Existing long-term reasoning models have achieved advanced performance in mathematical reasoning by generating reasoning trajectories with iterative self-truth and refinement. However, long -speaking COT models depend only on traces of natural language reasoning, which makes them expensive and subject to errors without verification mechanisms. Although the reasoning assisted by the tool provides greater efficiency and greater reliability for large -scale digital calculations through frames such as open hands that incorporate code interpreters, these agency approaches fight with abstract or conceptually complex reasoning problems.

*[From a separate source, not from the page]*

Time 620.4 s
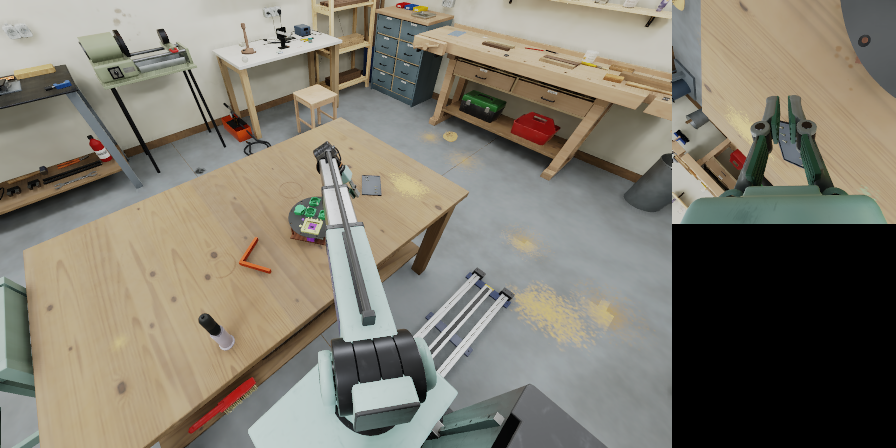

Dualdistill Framework and Agent-R1 model
Researchers from Carnegie Mellon University have proposed DualdistillA distillation framework that combines the trajectories of two additional teachers to create a unified student model. The framework uses a teacher focused on reasoning and a tool teacher to develop Agentic-R1A model that learns to select the most appropriate strategy for each type of problem dynamically. Agentic-R1 performs code for arithmetic and algorithmic tasks while using reasoning in natural language for abstract problems. Dualdistill uses the composition of the trajectory to distill the knowledge of the two complementary teachers, followed by self-disclosure. In addition, the researchers used open hands as a teacher of agency reasoning and Deepseek-R1 as a teacher of textual reasoning.


Evaluation and references
The proposed method is evaluated on several benchmarks such as Deepmath-L And Combinator 300 To test various aspects of mathematical reasoning. He is compared to the basic lines Deepseek-R1-Distill And Qwen-2.5-instructor. The student model, Agentic-R1, shows major performance improvements that benefit from both agent and reasoning strategies. It surpasses two models of similar size, each specializing in tools assisted by tool (QWEN2.5-7B-ISTRUCT) or pure (Deepseek-R1-Distill7b). The Agentic-R1 surpasses models based on tools by intelligently using reasoning strategies if necessary, while maintaining greater efficiency compared to pure reasoning models on standard mathematical tasks.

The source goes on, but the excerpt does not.